Depuis son film « Fleurs d’équinoxe », Yasujiro Ozu ne travaille plus le noir et blanc, seulement la couleur – et je reconnais qu’à chaque fois, la photographie est fort belle.
Toujours ces décors subtils = gare, ruelles, intérieurs, dans des couleurs qui contrairement au technicolor américain de l’époque (très criardes) sont plus délicates.
Dans un interview de l’une de ses actrices fétiches, j’avais lu qu’Ozu avait une méthode de travail très pointilleuse = il utilisait un « cadre » bien défini, et chaque geste d’acteur, chaque expression du corps, devait obligatoirement se situer dans ce cadre – pour le réalisateur cela représentait presque un tableau, dont on ne pouvait s’échapper.
Je me demande si c’est de là que m’est venue parfois, en regardant ses films, cette impression d’être dans un espace compassé, un peu étouffant.
Dans la distribution on retrouve Setsuko Hara, Shin Shaburi, Nobuo Nakamura, Ryuji Kita, Keiji Sada, Mariko Okada et Chishu Ryu, que j’ai retrouvé dans pratiquement tous les films que j’ai eu le plaisir de découvrir à l’occasion de cette rétrospective « Les saisons d’Ozu ».
Setsuko Hara dans le rôle d’Akiko Miwa (la mère) est délicate extérieurement, mais ne se laisse pas faire par ces hommes qui, l’estime-t-elle, se mêlent de ce qui ne les regarde pas. Si elle acquiesce à certaines de leurs suggestions, c’est par politesse.
L’histoire met une fois de plus l’accent sur les relations hommes/femmes dans le mariage, et enfants/parents qui ont des difficultés à ne pas se mêler de leurs affaires quoiqu’ils en disent. Dans « Fleurs d’Equinoxe » il est beaucoup question des contradictions de la vie, ce thème se retrouve aussi ici.
Je m’étonne à nouveau, du peu de respect des hommes japonais à l’égard de leurs épouses – ils disent à peine bonjour en revenant chez eux, laissent tomber leurs vêtements par terre pour qu’elle les ramasse et range.
Sans compter les propos disgracieux à l’égard des femmes qui ne sont pas toutes gâtées par la nature ou qui ont de l’embonpoint.
Omni présente aussi est cette obsession de marier les filles, sans nécessairement tenir compte de leur opinion, ce à quoi cette nouvelle génération s’oppose vivement – et on la comprend. Ici, en plus de vouloir marier la fille de Miwa, les trois amis se mêlent aussi de la veuve.

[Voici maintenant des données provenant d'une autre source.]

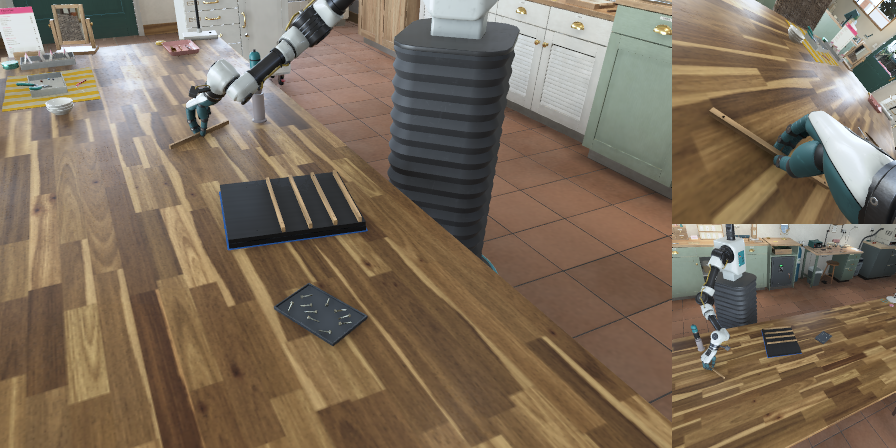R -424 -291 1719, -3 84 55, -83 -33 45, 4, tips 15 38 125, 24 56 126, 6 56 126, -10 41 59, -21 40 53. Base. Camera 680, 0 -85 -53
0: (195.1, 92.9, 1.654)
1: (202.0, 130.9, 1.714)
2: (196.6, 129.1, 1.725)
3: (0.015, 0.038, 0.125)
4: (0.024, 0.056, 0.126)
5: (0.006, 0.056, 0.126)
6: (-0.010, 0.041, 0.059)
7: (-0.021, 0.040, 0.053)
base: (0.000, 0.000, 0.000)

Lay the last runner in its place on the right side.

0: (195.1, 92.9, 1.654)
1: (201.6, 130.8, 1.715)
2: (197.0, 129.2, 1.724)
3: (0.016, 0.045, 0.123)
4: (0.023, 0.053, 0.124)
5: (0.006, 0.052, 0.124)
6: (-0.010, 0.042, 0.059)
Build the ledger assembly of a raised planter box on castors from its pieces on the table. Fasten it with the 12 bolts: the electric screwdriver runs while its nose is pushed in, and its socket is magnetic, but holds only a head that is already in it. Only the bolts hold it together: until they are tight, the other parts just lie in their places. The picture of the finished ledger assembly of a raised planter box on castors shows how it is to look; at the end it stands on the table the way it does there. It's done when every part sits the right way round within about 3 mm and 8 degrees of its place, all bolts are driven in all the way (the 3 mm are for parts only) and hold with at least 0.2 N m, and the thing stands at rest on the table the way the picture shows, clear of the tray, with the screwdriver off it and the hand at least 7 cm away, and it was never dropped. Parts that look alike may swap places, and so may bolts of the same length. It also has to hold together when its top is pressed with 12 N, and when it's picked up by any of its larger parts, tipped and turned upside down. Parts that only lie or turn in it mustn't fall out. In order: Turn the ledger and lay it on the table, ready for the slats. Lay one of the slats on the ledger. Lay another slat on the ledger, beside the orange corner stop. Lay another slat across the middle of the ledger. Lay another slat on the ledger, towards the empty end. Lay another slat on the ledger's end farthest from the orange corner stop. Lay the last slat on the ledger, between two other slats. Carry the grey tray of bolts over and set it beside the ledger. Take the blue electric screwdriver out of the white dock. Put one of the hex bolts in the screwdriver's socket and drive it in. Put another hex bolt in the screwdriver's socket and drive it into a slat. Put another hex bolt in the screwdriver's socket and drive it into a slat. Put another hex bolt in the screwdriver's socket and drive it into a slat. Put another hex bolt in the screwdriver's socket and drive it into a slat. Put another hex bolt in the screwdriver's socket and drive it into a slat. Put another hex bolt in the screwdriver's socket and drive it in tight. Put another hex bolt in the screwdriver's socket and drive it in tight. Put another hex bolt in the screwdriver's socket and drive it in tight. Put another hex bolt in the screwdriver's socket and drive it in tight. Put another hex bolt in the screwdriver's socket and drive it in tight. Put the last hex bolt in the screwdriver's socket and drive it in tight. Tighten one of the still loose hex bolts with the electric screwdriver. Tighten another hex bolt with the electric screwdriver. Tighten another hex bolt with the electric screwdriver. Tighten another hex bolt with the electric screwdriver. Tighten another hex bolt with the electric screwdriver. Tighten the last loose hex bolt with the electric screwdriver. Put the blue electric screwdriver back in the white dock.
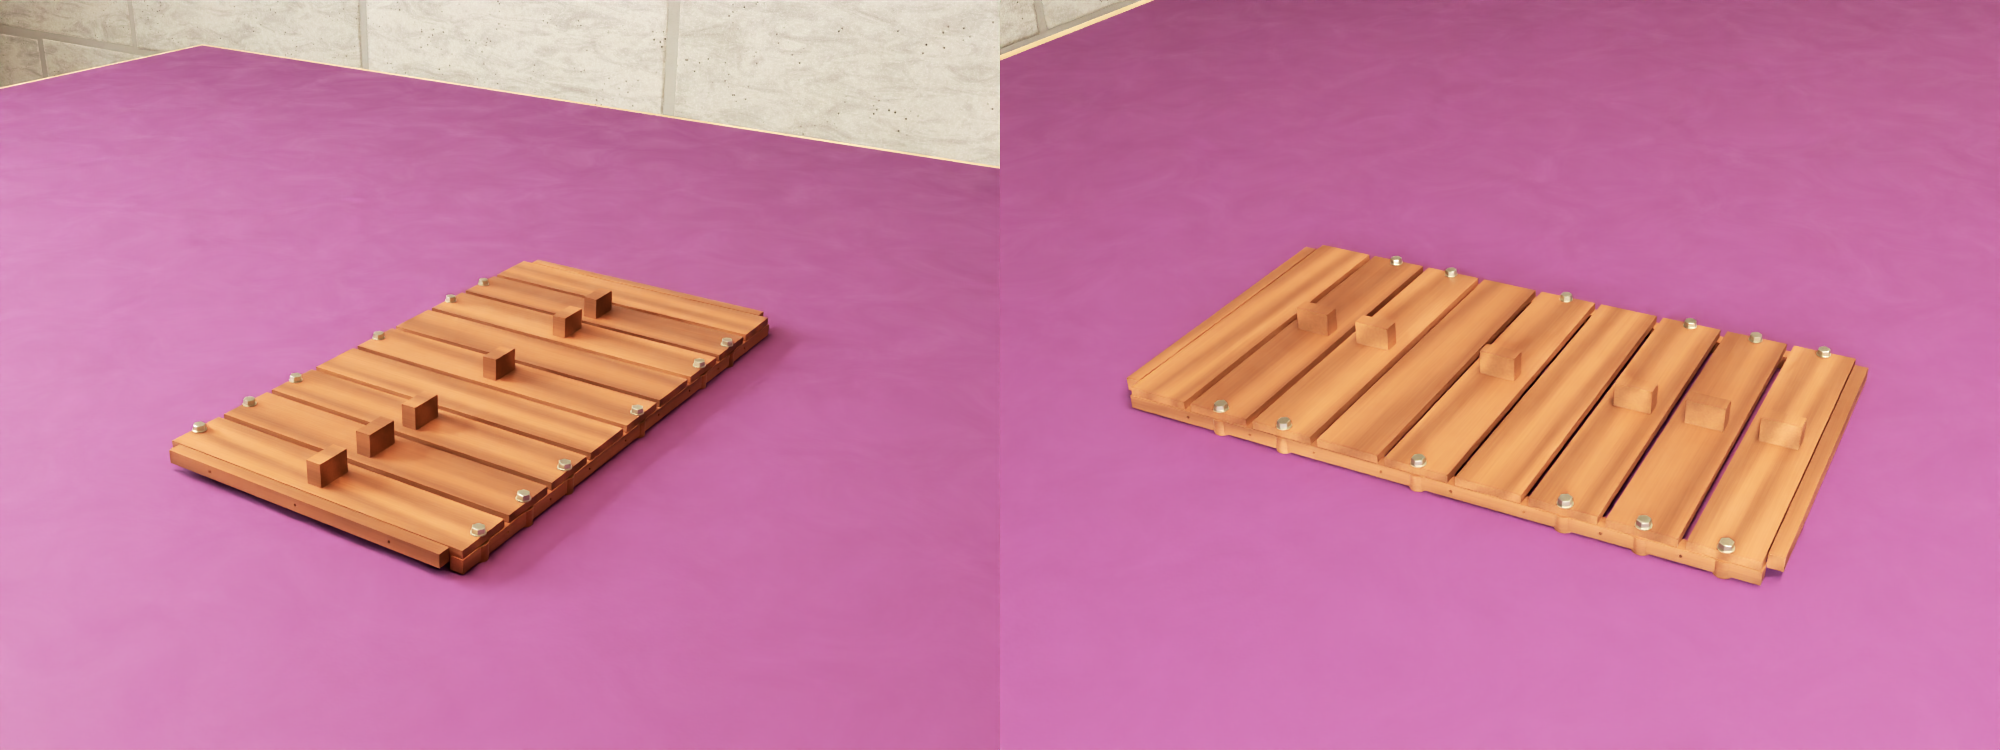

Je découvre, à l’occasion de ces histoires, cette volonté à l’ancienne de trouver des maris aux jeunes filles, je connaissais bien sûr cette coutume de mariages arrangés, mais je ne me rendais pas compte à quel point elle était ancrée dans les traditions japonaises.
Comme tous les autres films d’Ozu que j’ai pu voir, encore une belle découverte pour moi. Sur laquelle je termine mon exploration du cinéma de Yasujiro Ozu.